LONDON, UK (GlobalData), 18 March 2014 – The global Concentrated Photovoltaic (CPV) market is expected to undergo a major growth spurt in the next five years, with its cumulative installed capacity forecast to jump from 357.9 Megawatts (MW) in 2014 to 1,043.96 MW by 2020, says a new report from research and consulting firm GlobalData.
According to the company’s report*, China and the US dominated the global CPV market in 2013, with their cumulative installed capacity reaching shares of 35.4% and 33.3%, respectively. Spain stood third after the US with 12.2%, followed by Portugal and Italy, with respected shares of 5.1% and 4.3%.
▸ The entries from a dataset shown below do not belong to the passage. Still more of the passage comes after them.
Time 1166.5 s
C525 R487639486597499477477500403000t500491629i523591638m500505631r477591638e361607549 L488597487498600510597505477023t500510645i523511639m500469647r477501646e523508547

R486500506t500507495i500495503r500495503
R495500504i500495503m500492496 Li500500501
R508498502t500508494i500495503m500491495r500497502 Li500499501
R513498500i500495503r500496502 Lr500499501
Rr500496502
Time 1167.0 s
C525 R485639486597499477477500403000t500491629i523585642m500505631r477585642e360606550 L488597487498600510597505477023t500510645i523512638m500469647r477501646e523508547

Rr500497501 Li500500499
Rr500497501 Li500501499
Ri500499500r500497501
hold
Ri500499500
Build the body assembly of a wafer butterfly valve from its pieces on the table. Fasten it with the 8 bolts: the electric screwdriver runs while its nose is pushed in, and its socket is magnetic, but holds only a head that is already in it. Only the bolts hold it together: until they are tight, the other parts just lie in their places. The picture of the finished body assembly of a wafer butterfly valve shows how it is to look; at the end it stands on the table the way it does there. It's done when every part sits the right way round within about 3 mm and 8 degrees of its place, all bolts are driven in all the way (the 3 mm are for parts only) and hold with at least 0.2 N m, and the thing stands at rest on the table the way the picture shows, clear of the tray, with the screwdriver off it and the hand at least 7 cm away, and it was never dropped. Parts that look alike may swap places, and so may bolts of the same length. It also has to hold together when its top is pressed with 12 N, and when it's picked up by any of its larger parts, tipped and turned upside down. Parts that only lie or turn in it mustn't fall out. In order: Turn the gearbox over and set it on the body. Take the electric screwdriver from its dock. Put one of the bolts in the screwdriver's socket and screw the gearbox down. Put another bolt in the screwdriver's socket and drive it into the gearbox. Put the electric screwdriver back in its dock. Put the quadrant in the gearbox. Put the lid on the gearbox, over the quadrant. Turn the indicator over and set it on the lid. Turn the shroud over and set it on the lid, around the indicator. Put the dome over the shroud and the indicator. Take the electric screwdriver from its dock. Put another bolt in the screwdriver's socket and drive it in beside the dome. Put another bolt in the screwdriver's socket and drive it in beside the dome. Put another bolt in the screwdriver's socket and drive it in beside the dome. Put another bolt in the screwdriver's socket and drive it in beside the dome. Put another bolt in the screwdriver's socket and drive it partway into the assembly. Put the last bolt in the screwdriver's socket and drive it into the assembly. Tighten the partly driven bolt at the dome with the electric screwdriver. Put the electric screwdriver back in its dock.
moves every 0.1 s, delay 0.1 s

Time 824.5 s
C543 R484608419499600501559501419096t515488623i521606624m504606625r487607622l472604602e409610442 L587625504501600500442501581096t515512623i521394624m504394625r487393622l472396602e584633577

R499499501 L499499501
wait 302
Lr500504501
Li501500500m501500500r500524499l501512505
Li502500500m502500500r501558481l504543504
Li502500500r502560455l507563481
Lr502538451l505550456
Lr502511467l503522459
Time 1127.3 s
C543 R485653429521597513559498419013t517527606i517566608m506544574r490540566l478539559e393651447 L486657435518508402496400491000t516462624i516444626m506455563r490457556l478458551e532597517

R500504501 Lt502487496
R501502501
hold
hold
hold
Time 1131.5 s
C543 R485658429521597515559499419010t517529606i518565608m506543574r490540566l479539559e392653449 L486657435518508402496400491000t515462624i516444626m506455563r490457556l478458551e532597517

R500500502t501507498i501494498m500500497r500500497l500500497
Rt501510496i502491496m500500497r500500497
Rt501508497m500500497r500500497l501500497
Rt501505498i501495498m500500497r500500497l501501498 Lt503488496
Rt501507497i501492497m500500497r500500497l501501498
Swati Singh, GlobalData’s Analyst covering Alternative Energy, says: “The CPV market is at a nascent stage, especially with the technology evolving and achieving new heights of efficiency improvement. Companies that have been successful in operating CPV prototype systems in pilot sites are now progressing towards multi-MW CPV projects.”
Two CPV power plants came online in 2012 and 2013. These were Amonix’s 30-MW Alamosa in Colorado, US, and Suncore’s 50-MW CPV power plant in Golmud, China, which is the largest CPV plant in the world.
However, despite these developments, market growth forecast is conservative, according to GlobalData. From 2009, many companies in the CPV industry, both small and large, either had to close down their businesses due to bankruptcy, or were acquired by other companies.
“A further concern in the CPV industry is the reliability and performance of the systems, although significant efforts have been made to develop International Electrotechnical Commission standards for CPV-system certification,” Singh concludes.